I grew up in New Jersey and New York City, landing in the Bay Area 18 years ago. But I will admit, I'll always be a New Yorker.
I graduated from Drew University in NJ with degree in English while always taking art and acting classes. After college, I attended The School of Visual Arts for painting, illustration and jewelry, I'm also an actor and was studying acting at the same time, making theater and films. (To see more of that work, check out: emilykeyishian.com)
Currently I've been doing a lot of exploring of family history, the history of the Armenian people and the diaspora. I'm currently studying one of my native languages, Western Armenian (Բարե՛ւ). Collecting the stories: the beauty and the pain, the loss and death, and the survival and success. I'm so lucky to be a part of a group of Armenians and Turkish people who are willing to come together to heal and share stories. Being Jewish from Galicia/the Ukraine as well adds it's extra flavor of guilt, shame and pain, which is also part of the exploration. Also the fear of being found.

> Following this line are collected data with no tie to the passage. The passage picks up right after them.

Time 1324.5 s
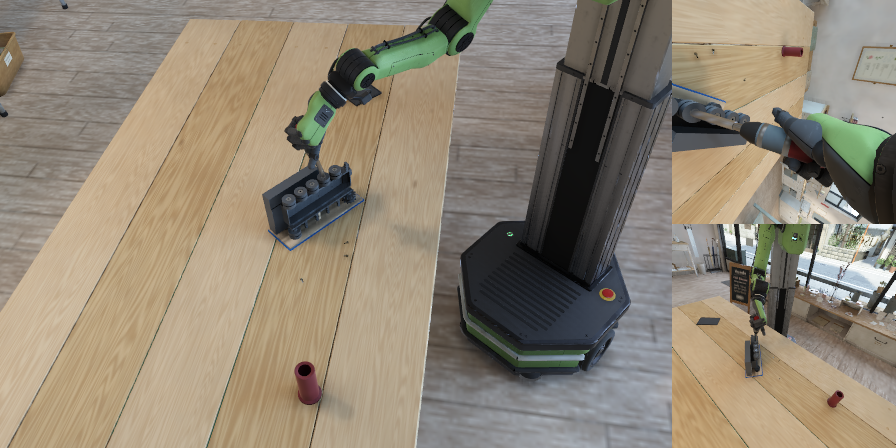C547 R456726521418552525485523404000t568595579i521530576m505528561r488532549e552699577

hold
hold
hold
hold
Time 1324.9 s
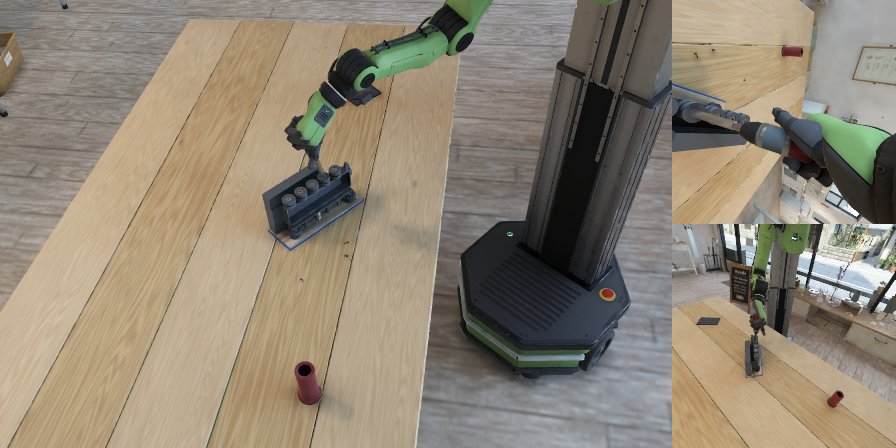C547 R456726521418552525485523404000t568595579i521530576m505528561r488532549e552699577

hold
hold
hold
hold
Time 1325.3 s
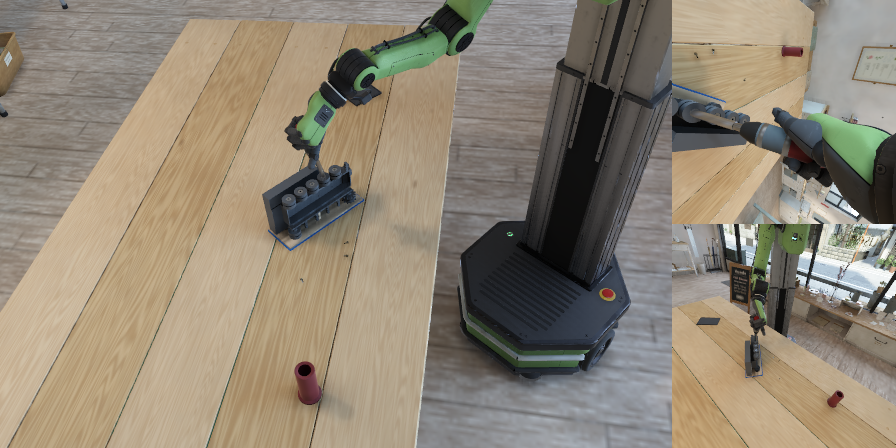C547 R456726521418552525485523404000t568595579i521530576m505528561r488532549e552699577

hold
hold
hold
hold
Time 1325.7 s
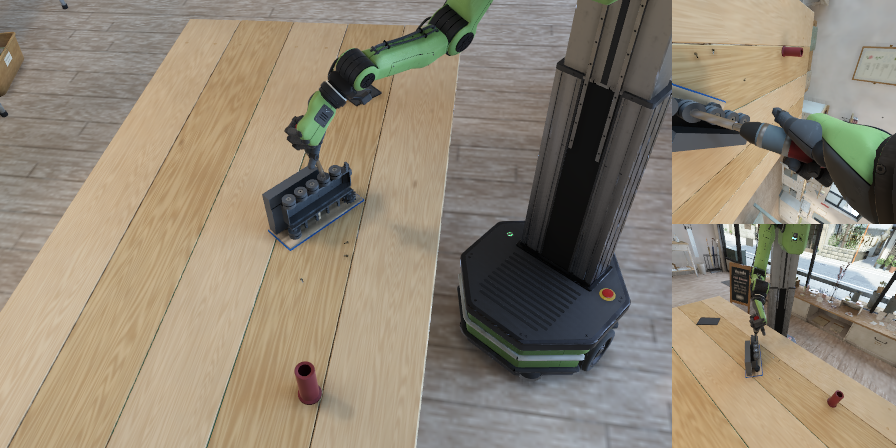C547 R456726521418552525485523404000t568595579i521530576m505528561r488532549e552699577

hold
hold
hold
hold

I struggle with what being "American" means. We were infused with so much shame, from the food we ate, the rituals, the "where are you from?" obvious you don't belong here vibe. But to keep forcing ourselves to "fit in" out of fear, fear of being found, of being caught, killed. But in trying to cover ourselves, we lost ourselves. We are already stateless, Armenia is a country, but it is not where my family is from. We are from Turkey, but we can't go back. There is no way to explain: we have no home, no root to return to and that affects us all to the core. I have always struggled with feeling rootless. I thought it was just from my experience growing up in a household dominated by a narcissist force. And it sure was that, but the unspoken rootlessness of not having a land. New York City was as close as we came to "our land" and between Queens and Brooklyn, you found that there were more people like you, But it's not a home. California is even less of a home, I feel the wounds of Native American upheaval. Majestic beauty, but feels taken for granted, replanted.
Abstract art allows me to find a path in the world where I struggle to find where I fit, where I belong on the earth. Working in a medium where I can find my way on a canvas without a very specific journey feels very comfortable to me, the way I have had to find my way in the world has always felt without roots. There is no set path that I have found for myself. These paintings allow me to express that uncertainty of belonging, of the body not being in the right place on earth, the journey my family took to get here, leaving a country they loved because they were forced out and always feeling like this land was a temporary stop before they went back, which they never could return. That lives within me and the way I am able to express this through my work allows me to be inspired by that chaos of nature that somehow survives even if it is a mistake or wasn’t meant to be planted there. These dark, tangled images draw me in and that is what I try to recreate. This taps into the psychological with my work, delving into what is familiar: the dark, uneven spaces, the brambles, the chaos of nature, the mistakes, the involuntary painting around us.
Making art whether it be on stage, on the canvas, or in metal. It's all connected. The more I work, the more questions beget questions, why make anything at all. But my history is calling and it is important to share, it's important to unfold the hidden notes I left all over, I thought I hid them well, but here I am finding them again.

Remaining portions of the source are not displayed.